In consideration for the purchase of the assets pursuant to the Purchase Agreement, the Company paid Prasco $1.4 million in cash and will be required to pay an additional aggregate of $400,000 upon the occurrence of certain milestone events (the “Milestone Payment”). The Milestone Payment is secured by a first-priority security interest in the acquired assets under the Purchase Agreement. The transaction is accounted for as a purchase of the product and product rights, and as such the initial payment and related costs to acquire the asset are included as part of product acquisition costs totaling $1.4 million.  Upon the completion of the milestone payment, the Company will capitalize the remaining milestone payment and related acquisition costs and amortize the costs over fifteen years, the useful life of the acquired product and product rights.

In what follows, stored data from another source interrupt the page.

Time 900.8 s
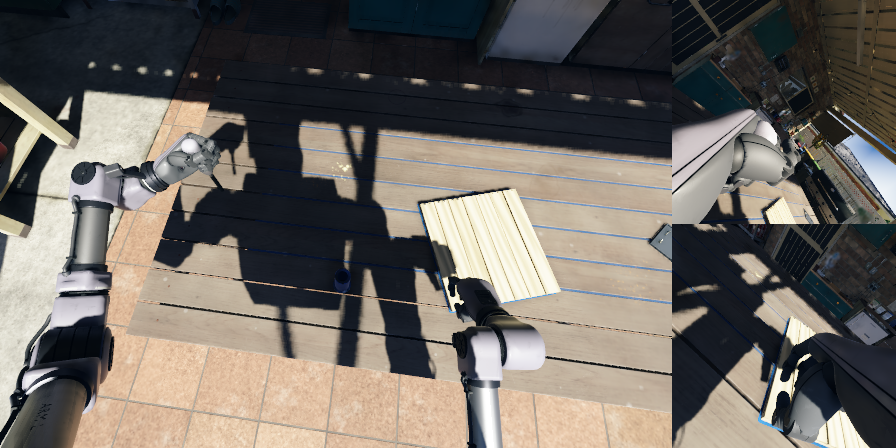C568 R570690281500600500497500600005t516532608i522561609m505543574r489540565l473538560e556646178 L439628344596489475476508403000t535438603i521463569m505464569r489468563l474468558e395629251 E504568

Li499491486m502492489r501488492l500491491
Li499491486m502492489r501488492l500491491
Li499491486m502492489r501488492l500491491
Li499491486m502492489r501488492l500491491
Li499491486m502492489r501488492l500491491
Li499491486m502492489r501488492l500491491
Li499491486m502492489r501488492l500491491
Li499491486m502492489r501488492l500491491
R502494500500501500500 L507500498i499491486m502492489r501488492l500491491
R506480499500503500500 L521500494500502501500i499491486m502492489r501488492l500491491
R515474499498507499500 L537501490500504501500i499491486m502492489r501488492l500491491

Under and subject to the terms and conditions of the Purchase Agreement, Prasco will continue to distribute the Product during a six-month period following the closing of the Purchase Agreement or for a shorter period if the Company has completed the technical transfer of the Product and begun manufacturing the Product under its own label. The Company expects sales of the product in the third quarter of 2013.


In addition, the Purchase Agreement contains certain non-compete restrictions preventing Prasco from selling the Product in United States for a period of seven years.